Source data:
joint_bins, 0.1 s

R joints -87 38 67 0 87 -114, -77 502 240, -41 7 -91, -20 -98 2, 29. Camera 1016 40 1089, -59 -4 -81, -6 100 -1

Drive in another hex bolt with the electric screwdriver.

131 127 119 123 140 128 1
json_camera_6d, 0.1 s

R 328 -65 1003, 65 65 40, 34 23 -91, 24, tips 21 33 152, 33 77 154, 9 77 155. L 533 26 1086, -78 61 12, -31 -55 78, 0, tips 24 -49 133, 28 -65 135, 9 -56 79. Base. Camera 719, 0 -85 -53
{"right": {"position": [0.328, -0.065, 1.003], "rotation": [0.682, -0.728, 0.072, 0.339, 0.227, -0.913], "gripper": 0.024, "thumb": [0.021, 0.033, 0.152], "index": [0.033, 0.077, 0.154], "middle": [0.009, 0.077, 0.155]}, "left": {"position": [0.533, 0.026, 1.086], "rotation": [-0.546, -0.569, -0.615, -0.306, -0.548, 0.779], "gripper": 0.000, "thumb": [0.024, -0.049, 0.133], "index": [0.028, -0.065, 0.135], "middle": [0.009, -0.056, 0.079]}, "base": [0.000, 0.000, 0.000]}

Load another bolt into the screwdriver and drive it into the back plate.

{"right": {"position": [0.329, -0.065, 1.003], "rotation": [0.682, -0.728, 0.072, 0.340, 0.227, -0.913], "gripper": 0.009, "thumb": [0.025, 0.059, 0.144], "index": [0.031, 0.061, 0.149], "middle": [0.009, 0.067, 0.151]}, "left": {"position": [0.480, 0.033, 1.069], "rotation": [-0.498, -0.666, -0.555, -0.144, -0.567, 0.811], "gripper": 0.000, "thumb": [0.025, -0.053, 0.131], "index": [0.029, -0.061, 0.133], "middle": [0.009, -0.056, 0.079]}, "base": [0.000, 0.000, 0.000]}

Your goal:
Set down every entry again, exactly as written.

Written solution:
joint_bins, 0.1 s

R joints -87 38 67 0 87 -114, -77 502 240, -41 7 -91, -20 -98 2, 29. Camera 1016 40 1089, -59 -4 -81, -6 100 -1

Drive in another hex bolt with the electric screwdriver.

131 127 119 123 140 128 1
json_camera_6d, 0.1 s

R 328 -65 1003, 65 65 40, 34 23 -91, 24, tips 21 33 152, 33 77 154, 9 77 155. L 533 26 1086, -78 61 12, -31 -55 78, 0, tips 24 -49 133, 28 -65 135, 9 -56 79. Base. Camera 719, 0 -85 -53
{"right": {"position": [0.328, -0.065, 1.003], "rotation": [0.682, -0.728, 0.072, 0.339, 0.227, -0.913], "gripper": 0.024, "thumb": [0.021, 0.033, 0.152], "index": [0.033, 0.077, 0.154], "middle": [0.009, 0.077, 0.155]}, "left": {"position": [0.533, 0.026, 1.086], "rotation": [-0.546, -0.569, -0.615, -0.306, -0.548, 0.779], "gripper": 0.000, "thumb": [0.024, -0.049, 0.133], "index": [0.028, -0.065, 0.135], "middle": [0.009, -0.056, 0.079]}, "base": [0.000, 0.000, 0.000]}

Load another bolt into the screwdriver and drive it into the back plate.

{"right": {"position": [0.329, -0.065, 1.003], "rotation": [0.682, -0.728, 0.072, 0.340, 0.227, -0.913], "gripper": 0.009, "thumb": [0.025, 0.059, 0.144], "index": [0.031, 0.061, 0.149], "middle": [0.009, 0.067, 0.151]}, "left": {"position": [0.480, 0.033, 1.069], "rotation": [-0.498, -0.666, -0.555, -0.144, -0.567, 0.811], "gripper": 0.000, "thumb": [0.025, -0.053, 0.131], "index": [0.029, -0.061, 0.133], "middle": [0.009, -0.056, 0.079]}, "base": [0.000, 0.000, 0.000]}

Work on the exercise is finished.